Any idea what I should try next?

amcduffee · January 14, 2020, 9:05pm

I want to clarify my previous statement about ‘snap restart lxd’ not working. What I should have said is that doing so has restored the ability of all three machines to run ‘lxc list’ and ‘lxc cluster list’. However, it has not changed the listing showing all machines as ‘NO’ for database.

The ‘snap restart lxd’ command timed out on one of the three machines the last time I ran it on all three. A second invocation of the command succeeded on the machine after the first one timed out.

I can’t say with absolute certainty at this point, but I think the cluster may be getting itself into this state after a certain amount of time. I have already had to do the snap restart a couple of separate times in order to get the list commands working again on all machines. I know when it needs to happen because running a list command will result in the transaction error as mentioned above.

I think the cluster isn’t in a healthy state because all nodes show ‘NO’ for database? I am not entirely sure about this thought because I don’t really understand the meaning or implications of all nodes being database=NO.

freeekanayaka · January 14, 2020, 9:36pm

Except from the fact that the database column of lxc cluster list says NO, and possibly that the cluster might somehow revert to a bad state after a certain time, is everything else working fine? IOW, once you have restored, does it work completely normally at least for a while?

amcduffee · January 14, 2020, 9:54pm

Yes, what I have tested so far has worked without issue. I am able to start, stop and move containers between nodes where the container is backed by a Ceph RBD.

I am going to monitor the machines and see if they end up back in a state with the transaction error messages. I will check whether or not the start/stop/move commands still work under that condition if it manifests again.

freeekanayaka · January 14, 2020, 10:14pm

Ok, if they cluster keeps working, it might just be a glitch. I’ll give you a SQL command to fix the database column and that should be it.

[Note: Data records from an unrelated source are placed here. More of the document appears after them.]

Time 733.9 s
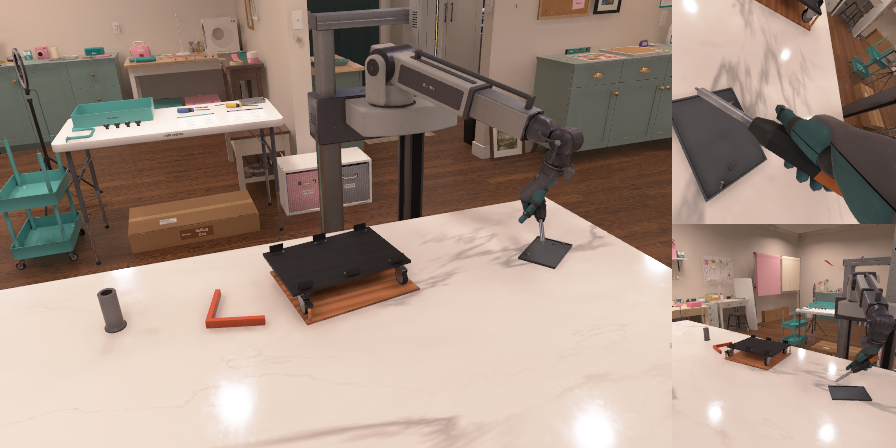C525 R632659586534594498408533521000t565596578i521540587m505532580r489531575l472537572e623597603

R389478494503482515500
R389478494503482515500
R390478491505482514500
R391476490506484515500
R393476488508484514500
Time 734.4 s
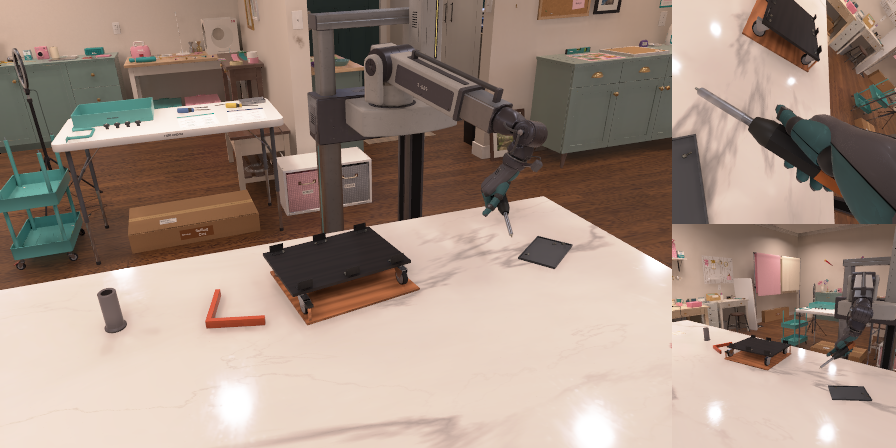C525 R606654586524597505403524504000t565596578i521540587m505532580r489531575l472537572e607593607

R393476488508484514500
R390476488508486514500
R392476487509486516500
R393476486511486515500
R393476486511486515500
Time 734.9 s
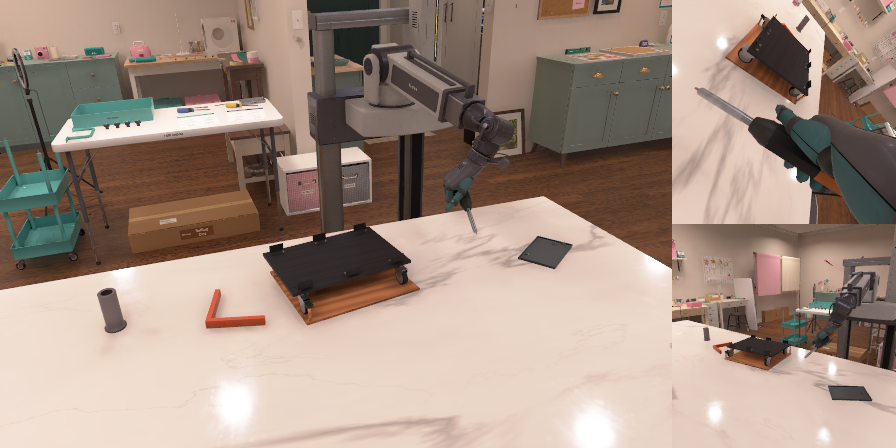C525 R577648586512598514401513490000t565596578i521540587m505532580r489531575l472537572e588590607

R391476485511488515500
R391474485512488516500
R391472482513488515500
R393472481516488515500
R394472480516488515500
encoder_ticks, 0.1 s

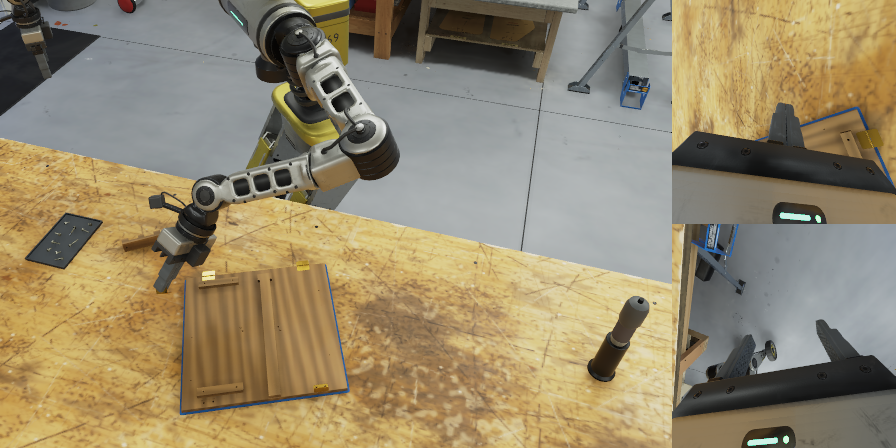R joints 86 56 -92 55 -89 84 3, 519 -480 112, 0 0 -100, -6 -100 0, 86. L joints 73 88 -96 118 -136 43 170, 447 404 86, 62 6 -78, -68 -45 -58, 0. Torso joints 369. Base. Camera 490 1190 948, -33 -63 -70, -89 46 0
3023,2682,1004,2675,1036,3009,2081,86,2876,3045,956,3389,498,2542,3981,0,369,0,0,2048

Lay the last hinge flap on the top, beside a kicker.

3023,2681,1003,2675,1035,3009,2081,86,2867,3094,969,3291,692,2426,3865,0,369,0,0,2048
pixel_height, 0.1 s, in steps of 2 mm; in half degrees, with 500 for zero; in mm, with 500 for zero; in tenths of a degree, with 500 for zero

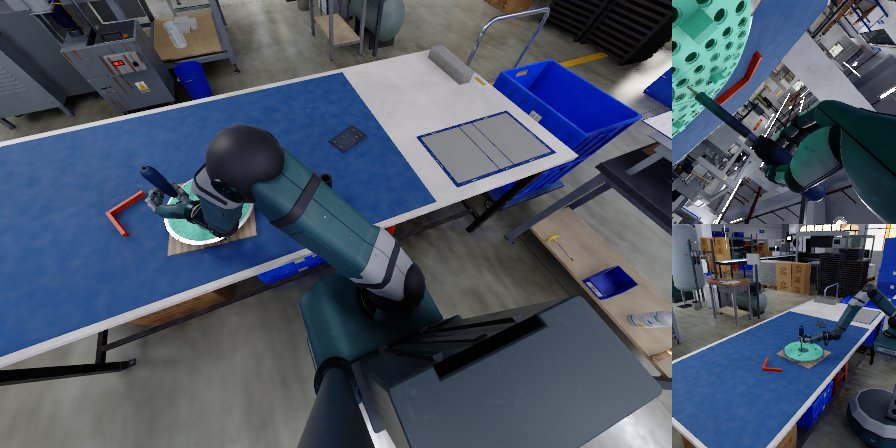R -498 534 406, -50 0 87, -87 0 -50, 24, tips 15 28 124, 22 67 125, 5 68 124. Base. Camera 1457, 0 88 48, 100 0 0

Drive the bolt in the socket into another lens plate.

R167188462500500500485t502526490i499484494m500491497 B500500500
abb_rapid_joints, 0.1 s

amcduffee · January 14, 2020, 11:04pm

Sure, but I am going to hold off on running the SQL for a few days because I am more concerned that this might be a chronic issue. An aesthetic bug in the cluster list table doesn’t matter for me as much as the possibility that the cluster might be getting into a state that could have other issues.

All three machines show the same output as seen below:

$ lxd sql global “SELECT * FROM nodes_roles;”
±--------±-----+
| node_id | role |
±--------±-----+
±--------±-----+

amcduffee · January 17, 2020, 7:01pm

I just checked the machines again and the problem has not reappeared. Possibly it is a one time quirk after rebooting the cluster.

What is the SQL command for fixing the ‘lxc cluster list’ table showing database NO?

freeekanayaka · January 18, 2020, 9:11am

Assuming that:

lxd sql local "SELECT * FROM raft_nodes"

returns you exactly the three nodes part of your cluster, then the fix is:

lxd sql global "INSERT INTO nodes_roles (node_id, role) SELECT id, 0 FROM nodes"

amcduffee · January 20, 2020, 8:52pm

That fixed the output of cluster list. Thanks.